Coordinating with Your Spouse
If you are married, you and your spouse need to decide as a team how you want to receive Social Security payments. By using survivor and spouse benefits, synchronized couples in their payment choices are likely to increase their benefits more than couples who do not.
Survivor Benefits
The survivor portion of Social Security provides retirement benefits for the spouses of deceased workers. Widows and widowers are typically eligible for reduced payments at age 60. By waiting until you reach full retirement age to start survivor benefits, you can receive higher payments every month. If you qualify for retirement benefits on your own, and your benefit is higher than your survivor benefit, you can also switch from survivor benefit to your retirement benefit at age 62.
Combining Benefits
If your living spouse is receiving benefits, you may also be able to claim spouse payments regardless of whether you qualify on your own work record. If you can receive Social Security money on your own, but your spousal payments are higher than your own retirement benefits, getting spousal benefits will allow you to combine benefits up to the higher spousal amount.
Similarly, if one of you turned 62 before January 2, 2016, you might be able to use a limited filing strategy to collect spousal payments for a few years. Then you can switch to your own benefit amount when you reach age 70 to get delayed retirement credits and a higher amount.
Receiving Benefits for a Former Spouse
If you are not currently married but were married in the past for at least 10 years, you may still be able to apply for spousal or survivor benefits. These benefits will be based on your ex-spouse’s earnings. Many divorced individuals are not aware of their payment options based on their former spouse’s earnings record. Look into all your options so you can claim in a way that benefits you more from your income at retirement.
Limiting Your Taxes
Under IRS rules, some people may have to pay federal income tax on up to 50% of their Social Security benefits. They may also have to pay a tax on 85% of their Social Security payments if they are earning a substantial amount of combined income.
The IRS determines combined income by adding together non-taxable interest, half of your Social Security payments, and your adjusted gross income. If your combined income is between $25,000 and $34,000 as a single filer or between $32,000 and $44,000 as a joint filer, you will pay tax on up to 50% of your benefits. If your combined income is above the upper limit of those ranges, you will pay tax on up to 85% of your benefits.

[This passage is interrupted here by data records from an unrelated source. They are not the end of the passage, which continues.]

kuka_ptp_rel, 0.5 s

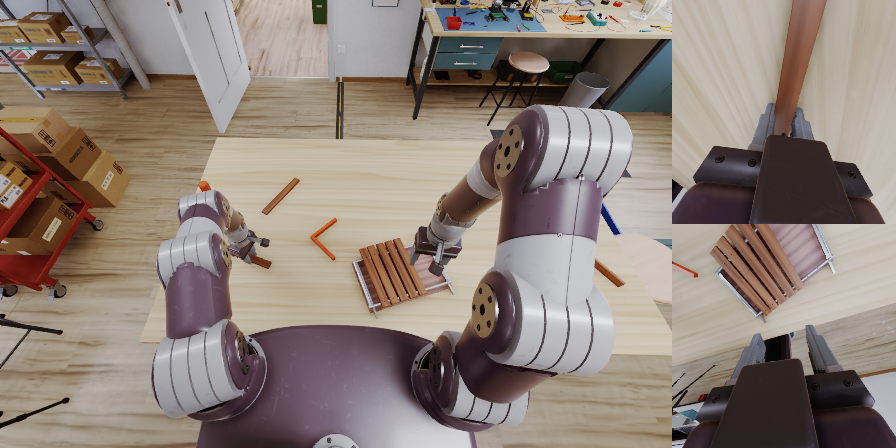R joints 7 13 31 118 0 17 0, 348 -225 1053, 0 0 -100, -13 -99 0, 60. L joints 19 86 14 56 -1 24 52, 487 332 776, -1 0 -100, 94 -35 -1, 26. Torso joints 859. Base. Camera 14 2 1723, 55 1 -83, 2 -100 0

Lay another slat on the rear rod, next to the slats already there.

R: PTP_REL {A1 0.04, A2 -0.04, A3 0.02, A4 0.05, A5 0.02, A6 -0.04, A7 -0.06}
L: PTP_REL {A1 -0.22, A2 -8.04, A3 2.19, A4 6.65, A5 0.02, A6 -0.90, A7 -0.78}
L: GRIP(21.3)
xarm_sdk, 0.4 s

You can spread out other income you earn over several years instead of taking it all in one year. Using this method can help you limit taxes on your payments and keep a larger portion of your Social Security income. For example, if you have a 401(k) account, do not withdraw too much from it in one year.
Calculation
Mathematics
The best way to get an approximate estimate of your future Social Security payments and see how increases may affect them is to use an online Social Security calculator. For example, the quick Social Security calculator predicts your benefit amount based on your birth date, current earnings, and the retirement date you will set. Enter some values to see how your choices might affect your payment amount.
As you approach your retirement date, include your payment amount in an income plan that incorporates your assets and other income sources. You will get a complete picture of what your financial picture will look like once you decide to retire.
The information in this article is not tax or legal advice and should not be treated as such. State and federal laws change frequently, and the information provided in this article may not reflect your state’s laws or the most current changes in the law. For current tax or legal advice, please consult a tax advisor or attorney.